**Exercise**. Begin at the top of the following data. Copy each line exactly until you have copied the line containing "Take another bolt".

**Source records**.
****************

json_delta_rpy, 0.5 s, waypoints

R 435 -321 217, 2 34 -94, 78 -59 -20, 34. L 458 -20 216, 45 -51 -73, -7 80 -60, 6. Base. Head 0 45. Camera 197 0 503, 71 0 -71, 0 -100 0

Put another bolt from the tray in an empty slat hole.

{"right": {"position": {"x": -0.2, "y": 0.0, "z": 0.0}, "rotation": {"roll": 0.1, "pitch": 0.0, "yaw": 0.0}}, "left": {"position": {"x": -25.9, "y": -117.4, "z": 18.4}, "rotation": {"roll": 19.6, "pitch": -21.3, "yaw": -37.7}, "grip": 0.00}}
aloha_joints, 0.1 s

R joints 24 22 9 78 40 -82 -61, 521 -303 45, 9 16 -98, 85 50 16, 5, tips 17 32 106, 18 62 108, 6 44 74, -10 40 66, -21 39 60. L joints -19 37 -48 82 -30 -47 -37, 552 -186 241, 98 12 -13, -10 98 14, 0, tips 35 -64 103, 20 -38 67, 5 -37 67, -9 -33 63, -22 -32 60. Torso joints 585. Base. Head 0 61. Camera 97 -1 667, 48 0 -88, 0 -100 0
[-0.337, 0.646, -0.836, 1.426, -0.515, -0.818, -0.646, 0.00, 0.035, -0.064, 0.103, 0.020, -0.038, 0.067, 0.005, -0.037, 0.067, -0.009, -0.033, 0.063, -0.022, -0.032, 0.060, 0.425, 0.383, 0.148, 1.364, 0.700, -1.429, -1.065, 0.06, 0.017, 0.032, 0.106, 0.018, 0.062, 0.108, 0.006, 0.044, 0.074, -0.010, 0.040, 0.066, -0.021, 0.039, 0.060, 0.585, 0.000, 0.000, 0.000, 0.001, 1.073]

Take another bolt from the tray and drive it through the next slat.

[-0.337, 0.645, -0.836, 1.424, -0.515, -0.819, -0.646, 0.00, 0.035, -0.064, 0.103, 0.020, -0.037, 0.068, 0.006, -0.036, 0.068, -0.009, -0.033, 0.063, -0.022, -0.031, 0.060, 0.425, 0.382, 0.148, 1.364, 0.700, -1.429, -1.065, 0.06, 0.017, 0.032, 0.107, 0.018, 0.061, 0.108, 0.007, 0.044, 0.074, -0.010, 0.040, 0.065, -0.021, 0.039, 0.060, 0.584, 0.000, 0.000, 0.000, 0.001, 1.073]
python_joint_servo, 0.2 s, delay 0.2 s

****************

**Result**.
json_delta_rpy, 0.5 s, waypoints

R 435 -321 217, 2 34 -94, 78 -59 -20, 34. L 458 -20 216, 45 -51 -73, -7 80 -60, 6. Base. Head 0 45. Camera 197 0 503, 71 0 -71, 0 -100 0

Put another bolt from the tray in an empty slat hole.

{"right": {"position": {"x": -0.2, "y": 0.0, "z": 0.0}, "rotation": {"roll": 0.1, "pitch": 0.0, "yaw": 0.0}}, "left": {"position": {"x": -25.9, "y": -117.4, "z": 18.4}, "rotation": {"roll": 19.6, "pitch": -21.3, "yaw": -37.7}, "grip": 0.00}}
aloha_joints, 0.1 s

R joints 24 22 9 78 40 -82 -61, 521 -303 45, 9 16 -98, 85 50 16, 5, tips 17 32 106, 18 62 108, 6 44 74, -10 40 66, -21 39 60. L joints -19 37 -48 82 -30 -47 -37, 552 -186 241, 98 12 -13, -10 98 14, 0, tips 35 -64 103, 20 -38 67, 5 -37 67, -9 -33 63, -22 -32 60. Torso joints 585. Base. Head 0 61. Camera 97 -1 667, 48 0 -88, 0 -100 0
[-0.337, 0.646, -0.836, 1.426, -0.515, -0.818, -0.646, 0.00, 0.035, -0.064, 0.103, 0.020, -0.038, 0.067, 0.005, -0.037, 0.067, -0.009, -0.033, 0.063, -0.022, -0.032, 0.060, 0.425, 0.383, 0.148, 1.364, 0.700, -1.429, -1.065, 0.06, 0.017, 0.032, 0.106, 0.018, 0.062, 0.108, 0.006, 0.044, 0.074, -0.010, 0.040, 0.066, -0.021, 0.039, 0.060, 0.585, 0.000, 0.000, 0.000, 0.001, 1.073]

Take another bolt from the tray and drive it through the next slat.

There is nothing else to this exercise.